Нина вспоминала наш роман с умилением, с восторгом: слушая ее, я все больше приходил в ужас. Человек, о котором она говорила, был глубоко чужд мне – наглец, беспардонный хам. Чему тут умиляться? Даже прожив долгие годы за границей, она сохранила свою русскую женскую суть. Неужели это был я? Я смотрел на себя как бы со стороны и не мог в это поверить.
Мы вспомнили, как я разбил из-за нее свою машину. Ехали на большой скорости, целовались, вылетели на тротуар. На правой стороне полетели все рессоры.
Однажды зимним вечером, отужинав в Доме кино, я подумал, что хорошо бы поехать сейчас в Ленинград. Такая мысль, да еще в 11 вечера (поезд в 12), может прийти в голову только отужинавшему человеку. С собой у меня ничего не было – один сценарий в портфеле.
Поехал к Нине, позвонил ей снизу из автомата, она уже укладывалась спать.
– Спустись на минуточку!
Она спустилась, в тапочках, набросив на ночную рубашку пальто.
– Поехали! – сказал я, запихивая ее в машину.
– Куда?
– В Ленинград.
– Не могу. Надо сказать бабушке.
Она жила с бабушкой.
– Какая разница? Позвонишь из Ленинграда, скажешь, что ты у знакомой.
– Я не одета.
– Неважно. Там все купим.
И она, в пальто поверх ночной рубашки и тапочках, покорно поехала со мной. Невероятно!
Утром устроились в гостинице, попросили у дежурной ее туфли, пошли в комиссионный, купили Нине туфли, чулки, платье, какое-то белье. Она все время плакала. Мне было неловко. Ей больно? Почему? Спустя четверть века узнал: она плакала от восторга.
Или еще. Шел по улице Горького, заглянул в окно ресторана ВТО, увидел Нину, сидевшую с какой-то компанией. Залез в окно, взял ее за руку и так же через окно увел. Она послушно шла. Как олененок. Не могу поверить, что это было.

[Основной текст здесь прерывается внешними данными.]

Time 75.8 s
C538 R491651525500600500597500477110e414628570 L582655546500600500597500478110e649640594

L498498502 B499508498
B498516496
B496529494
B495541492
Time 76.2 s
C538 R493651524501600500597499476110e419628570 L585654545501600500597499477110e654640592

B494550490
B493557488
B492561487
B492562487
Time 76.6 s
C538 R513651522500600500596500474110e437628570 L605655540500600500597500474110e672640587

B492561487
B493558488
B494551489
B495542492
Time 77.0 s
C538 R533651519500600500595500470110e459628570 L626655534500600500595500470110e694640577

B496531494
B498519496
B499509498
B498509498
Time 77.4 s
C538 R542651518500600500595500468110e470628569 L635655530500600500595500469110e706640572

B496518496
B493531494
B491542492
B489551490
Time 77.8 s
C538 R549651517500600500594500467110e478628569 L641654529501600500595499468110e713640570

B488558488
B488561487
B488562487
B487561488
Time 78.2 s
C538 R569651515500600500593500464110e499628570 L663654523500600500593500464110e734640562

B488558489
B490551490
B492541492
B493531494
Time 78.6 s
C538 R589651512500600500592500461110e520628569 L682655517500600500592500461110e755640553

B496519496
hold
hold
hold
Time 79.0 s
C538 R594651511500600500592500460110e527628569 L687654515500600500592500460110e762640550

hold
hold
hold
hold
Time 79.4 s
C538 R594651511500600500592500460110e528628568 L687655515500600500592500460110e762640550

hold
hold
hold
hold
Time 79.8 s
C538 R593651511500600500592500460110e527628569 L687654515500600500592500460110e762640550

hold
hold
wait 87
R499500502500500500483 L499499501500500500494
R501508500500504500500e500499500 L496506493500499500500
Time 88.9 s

Сегодня мне с трудом верится, что я был способен на подобное. Откуда во мне эта беспардонность, отсутствие всякого уважения к личности. Собственно, этим и отличается один возраст от другого. В 30 лет – море по колено. Но Нина вспоминала обо всем с глазами, сиявшими счастьем.
Встретившись спустя четверть века, я увидел, что она до сих пор очень хороша и боттичеллиевская красота в ней все та же.